My parents live in a house so unfamiliar I am shocked by each room I see because it is so different from what I expected.  Brett’s best friend, who is named Adam but is not Adam, is texting me looking for Stephanie because something is attacking him.  I call Stephanie crying, and she comes over.

Later, we are watching out one of my parents’ windows and Adam is in a tent in his side yard and there is, I think, a large rabbit trying to kill him.  I ask where Brett is, and she says he has gone camping.  I am very upset by this because he is supposed to be looking after my cat, but Stephanie tells me that he left the cat with Adam.  This is not very reassuring, since Adam is still being attacked by the rabbit.

Later, my dad insists we leave the cat with Adam again so we can go to the movies.  We go through a very frightening snowy path and meet him in his strange shed out back of his house.  Adam turns out to be  a strange Asian kid that crawls and hops instead of walks.  The cat keeps getting out, but he very happily retrieves her.  He seems to like her enough, so I agree to leave her with him.  As soon as we leave the shed, he starts blasting alarms in her ears, and I want to go back to get her, but Dad says she will be fine.
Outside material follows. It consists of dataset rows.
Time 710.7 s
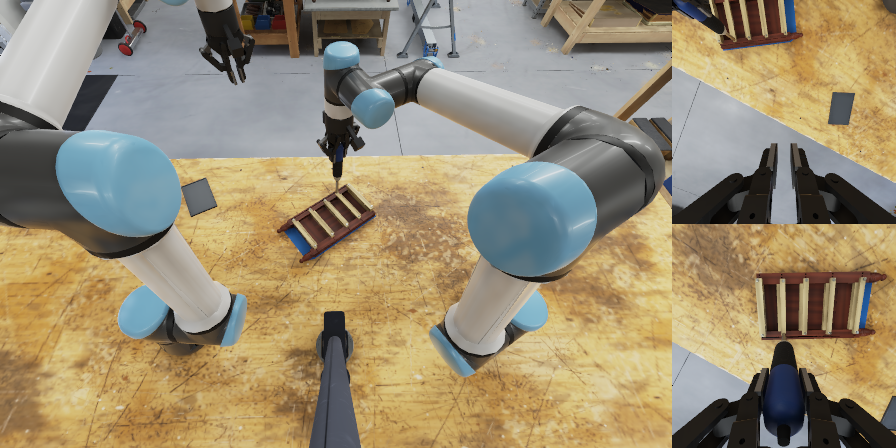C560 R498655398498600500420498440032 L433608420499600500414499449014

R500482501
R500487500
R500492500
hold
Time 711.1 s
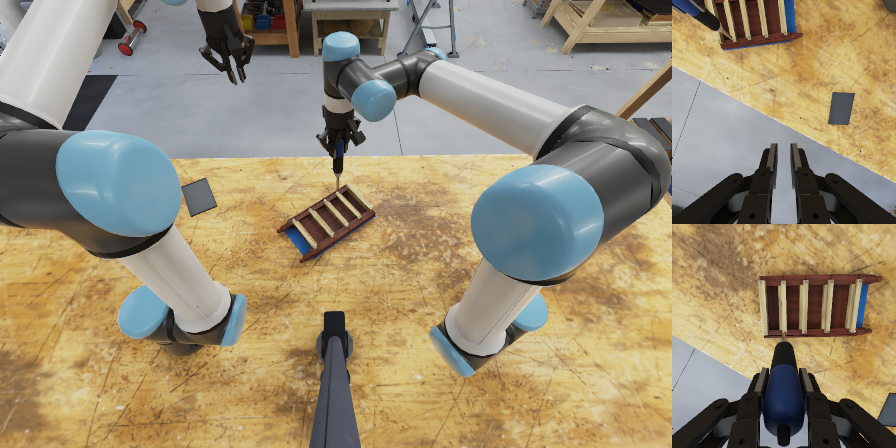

We go to a very strange underground movie theatre, which eventually turns into a mall.  Shops line the sides of the tunnels, with their products hung up on the walls of it, and a counter set up just in front of the wall.  We walked through it for a while, but I was upset about leaving the cat, so I went to look for a Shoppers Drug Mart with Kassia, so that I could buy some liquid eyeliner.  We went up to a counter and I asked for the eyeliner, but it turned out that I had accidentally gone up to a doctor’s office.  They told me the doctor wouldn’t be in for an hour, and I repeated that No, I’m actually looking for eyeliner, nevermind.  Kassia then remembered that we needed immigration papers, and said as much, and we decided we would get them while we were there.